On a l'impression en sortant de s'être enfilé tous les épisodes d'une mini-série, sans voir le temps passer. "On ne peut pardonner qu'à ceux qui demandent pardon", entendra-t-on. Mais comme tous les traîtres se cachent, cette histoire de vengeance est évidemment compliquée et longue. Film passionnant donc, qui nous en met plein la vue (les images), plein les oreilles (les dialogues), plein le cerveau, le cœur, l'estomac, selon où chacun prête un sens à ces organes (sentiment, réflexion, violence). Il y a tout ça dans ce film.
On n'attaquera pas l'invraisemblance du film. C'est à la fois extraordinaire et invraisemblable. Mais c'est Alexandre Dumas le maître d'ouvrage, romancier inattaquable. Les idées viennent du temps où l'on n'avait pas besoin de dragons ou d'extraterrestres ; le caractère des hommes remplissait les histoires et les légendes, et l'imagination des Dumas et autres Victor Hugo faisait le reste.
Le reste dont l'écriture. Écriture donnant naissance à des dialogues qu'on n'entend plus de nos jours. Même si ce qui les amène vient du fond des âges (amour, trahison, vengeance, justice) et que ce n'est pas différent aujourd'hui (mais on ne les emballe pas pareil).
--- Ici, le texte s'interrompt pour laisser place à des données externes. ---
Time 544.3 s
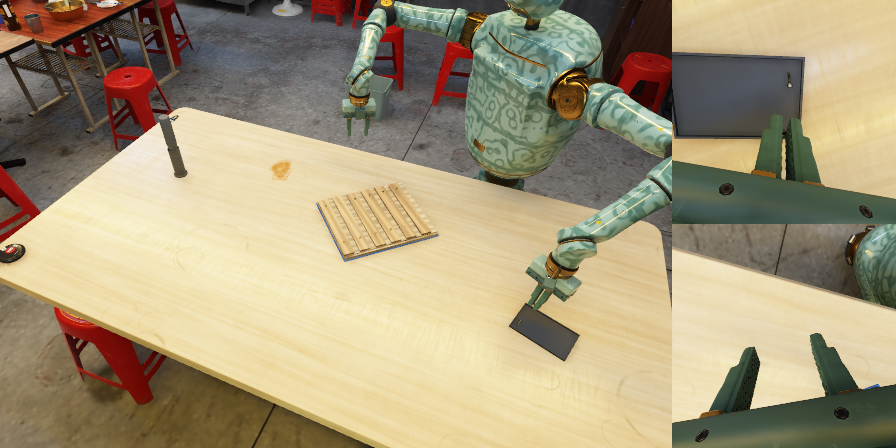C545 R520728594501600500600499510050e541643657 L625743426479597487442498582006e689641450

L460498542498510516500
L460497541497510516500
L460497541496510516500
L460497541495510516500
Du coup les messages s'impriment facilement et durablement. C'est quand même pas banal (pour un psy d'aujourd'hui) de déclarer que les cauchemars ont du bon car ils "aident à se souvenir de ses blessures". C'est l'effet de la forme sur le fond. Il y a aussi l'effet du rappel de la source (chose qui passe souvent à la trappe aujourd'hui), comme par exemple "les fils paieront pour les crimes de leurs pères" (la bible, étonnamment).
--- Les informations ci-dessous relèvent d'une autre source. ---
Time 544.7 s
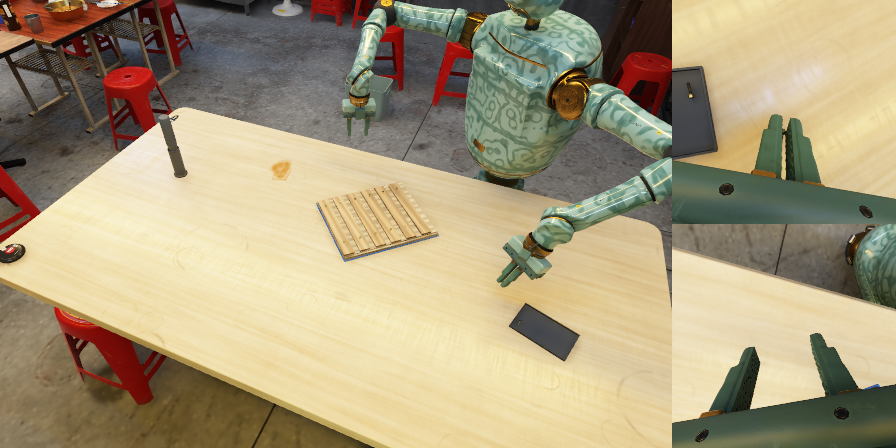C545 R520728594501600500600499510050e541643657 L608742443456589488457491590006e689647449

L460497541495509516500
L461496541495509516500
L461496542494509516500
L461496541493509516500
Ce n'est quand même pas un film d'Alexandre Dumas. Il y a bien des auteurs, et des acteurs. Quand notre héros dit "à partir de maintenant, c'est moi qui récompense et c'est moi qui punit", l'image filmée rappelle "V pour Vendetta" (film 2005), et encore plus Batman sur le point de s'envoler, un Batman en haut de forme... Les auteurs l'ont voulu. Et c'est bien Pierre Niney qui l'a joué (et qui restera sur ce registre de l'excellence pour exprimer les choses).
Le message final dit que "toute la sagesse humaine est dans ces deux mots : attendre et espérer". On ne sait pas trop d'où ça vient (Dumas ?), ni si c'est vrai. Le film donne en tout cas une forte envie de (re)lire le livre, voir si les rebondissements sont d'origine, si l'invraisemblance écrite est vraiment invraisemblable. C'est un autre atout. Bref, nous, nous ne voyons aucun défaut.
A.G.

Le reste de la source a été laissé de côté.